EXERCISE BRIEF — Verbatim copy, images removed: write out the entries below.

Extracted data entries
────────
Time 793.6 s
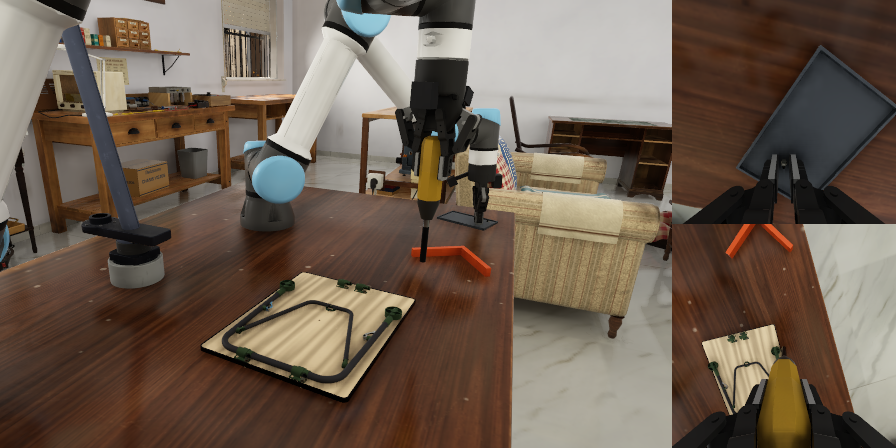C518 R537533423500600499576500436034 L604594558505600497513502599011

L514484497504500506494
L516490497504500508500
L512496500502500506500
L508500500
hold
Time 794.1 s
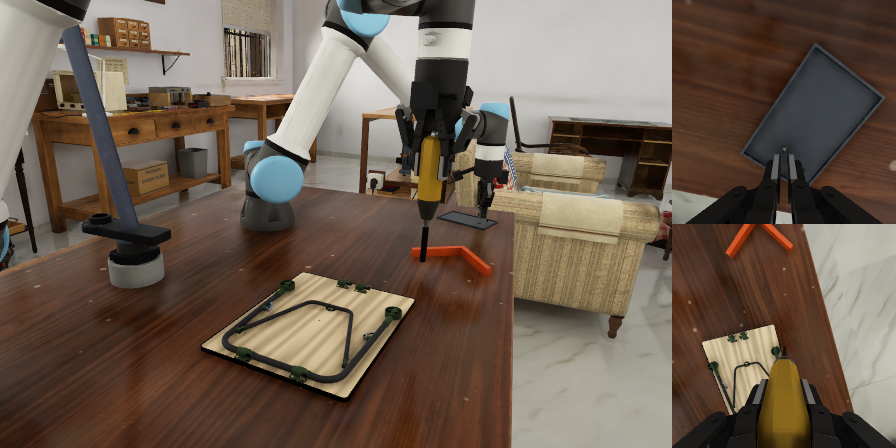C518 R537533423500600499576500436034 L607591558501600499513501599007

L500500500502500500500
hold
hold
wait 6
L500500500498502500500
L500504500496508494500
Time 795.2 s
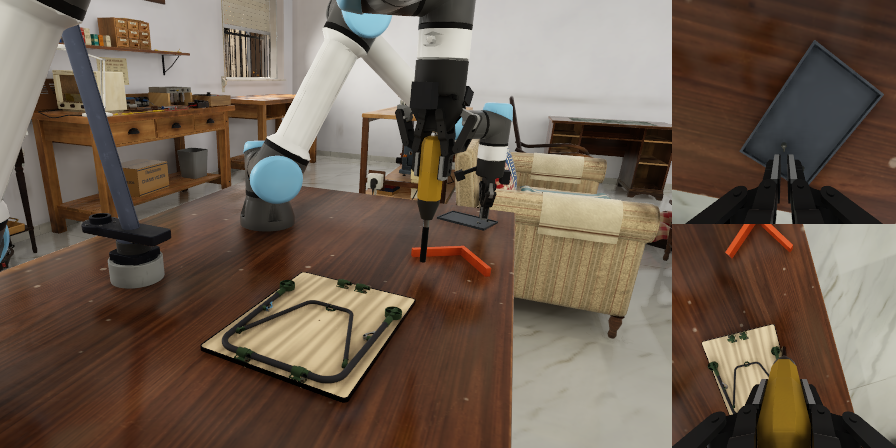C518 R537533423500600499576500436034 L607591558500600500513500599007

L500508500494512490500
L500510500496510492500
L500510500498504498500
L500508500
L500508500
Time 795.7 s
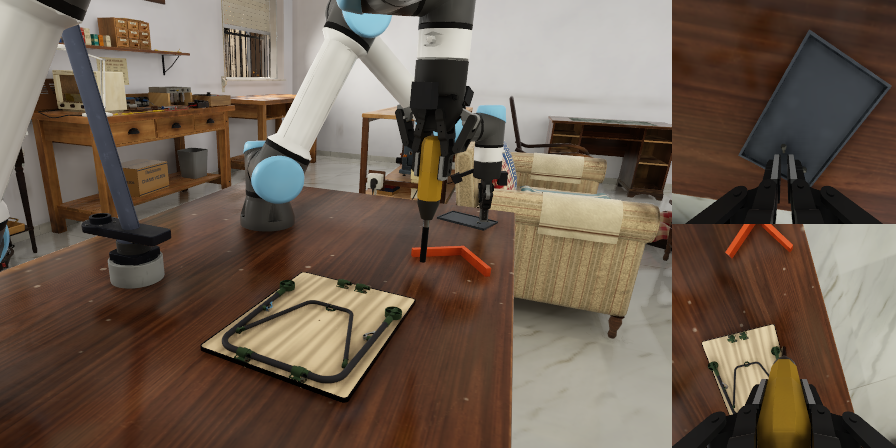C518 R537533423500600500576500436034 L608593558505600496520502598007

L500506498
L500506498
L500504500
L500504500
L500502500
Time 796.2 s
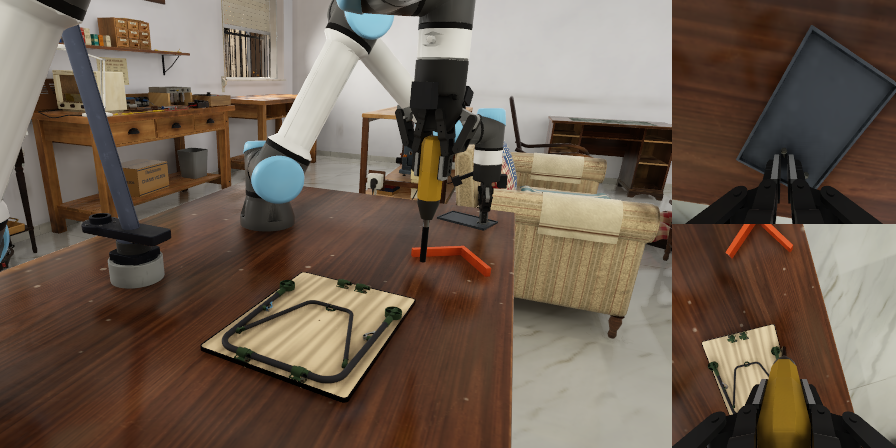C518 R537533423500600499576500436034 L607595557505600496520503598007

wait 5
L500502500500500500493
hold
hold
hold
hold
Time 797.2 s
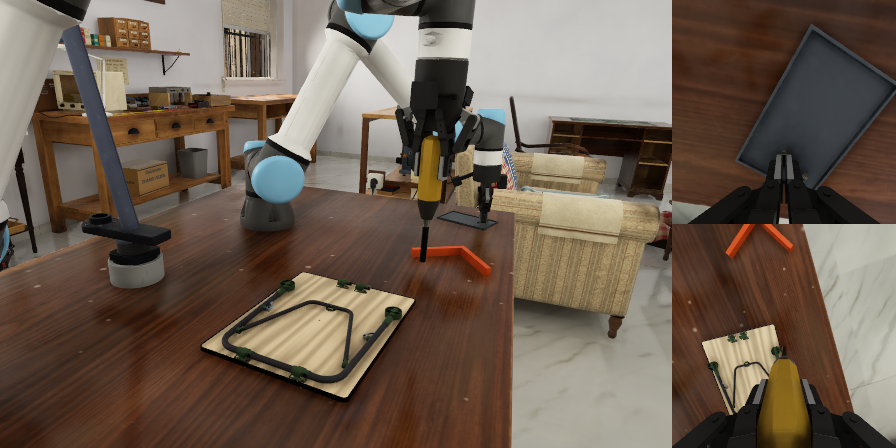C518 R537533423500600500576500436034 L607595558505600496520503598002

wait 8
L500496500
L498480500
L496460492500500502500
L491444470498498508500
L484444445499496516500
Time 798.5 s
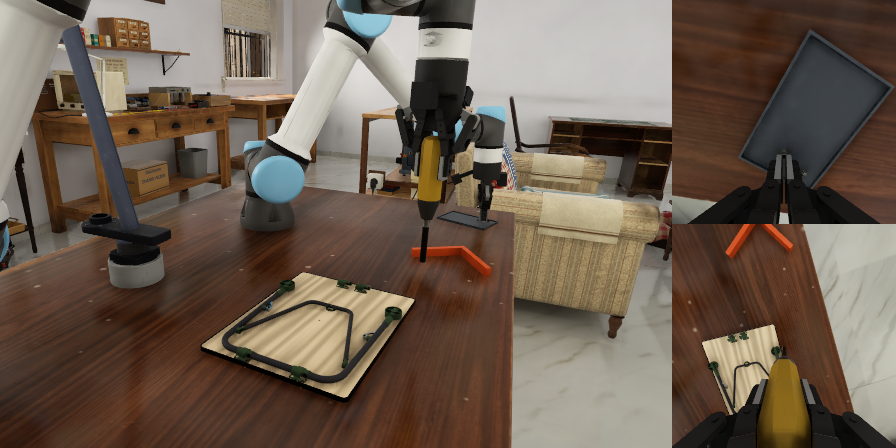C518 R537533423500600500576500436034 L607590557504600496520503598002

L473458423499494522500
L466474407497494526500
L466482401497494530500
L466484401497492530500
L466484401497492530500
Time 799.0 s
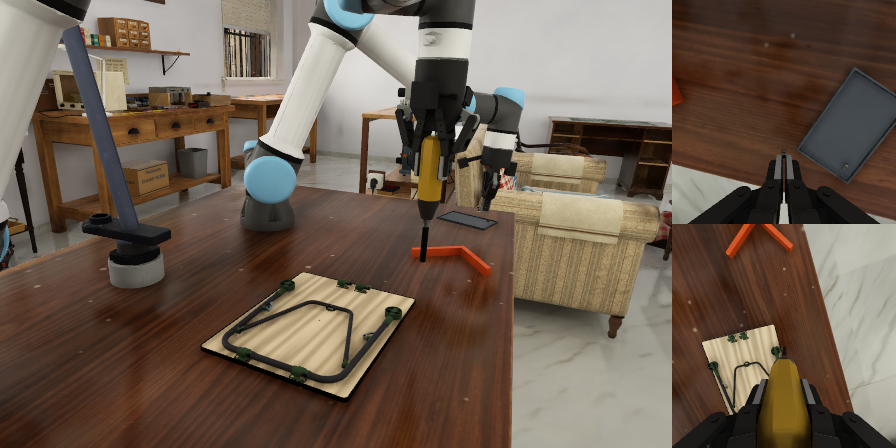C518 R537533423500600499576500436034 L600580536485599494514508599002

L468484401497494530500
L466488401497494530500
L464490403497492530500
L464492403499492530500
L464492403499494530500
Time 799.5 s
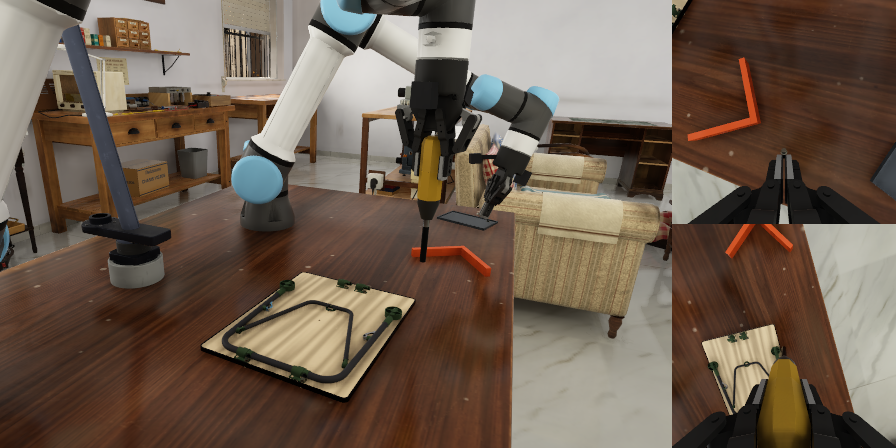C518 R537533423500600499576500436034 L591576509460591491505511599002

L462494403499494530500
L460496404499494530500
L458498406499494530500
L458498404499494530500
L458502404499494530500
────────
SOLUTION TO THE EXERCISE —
Time 793.6 s
C518 R537533423500600499576500436034 L604594558505600497513502599011

L514484497504500506494
L516490497504500508500
L512496500502500506500
L508500500
hold
Time 794.1 s
C518 R537533423500600499576500436034 L607591558501600499513501599007

L500500500502500500500
hold
hold
wait 6
L500500500498502500500
L500504500496508494500
Time 795.2 s
C518 R537533423500600499576500436034 L607591558500600500513500599007

L500508500494512490500
L500510500496510492500
L500510500498504498500
L500508500
L500508500
Time 795.7 s
C518 R537533423500600500576500436034 L608593558505600496520502598007

L500506498
L500506498
L500504500
L500504500
L500502500
Time 796.2 s
C518 R537533423500600499576500436034 L607595557505600496520503598007

wait 5
L500502500500500500493
hold
hold
hold
hold
Time 797.2 s
C518 R537533423500600500576500436034 L607595558505600496520503598002

wait 8
L500496500
L498480500
L496460492500500502500
L491444470498498508500
L484444445499496516500
Time 798.5 s
C518 R537533423500600500576500436034 L607590557504600496520503598002

L473458423499494522500
L466474407497494526500
L466482401497494530500
L466484401497492530500
L466484401497492530500
Time 799.0 s
C518 R537533423500600499576500436034 L600580536485599494514508599002

L468484401497494530500
L466488401497494530500
L464490403497492530500
L464492403499492530500
L464492403499494530500
Time 799.5 s
C518 R537533423500600499576500436034 L591576509460591491505511599002

L462494403499494530500
L460496404499494530500
L458498406499494530500
L458498404499494530500
L458502404499494530500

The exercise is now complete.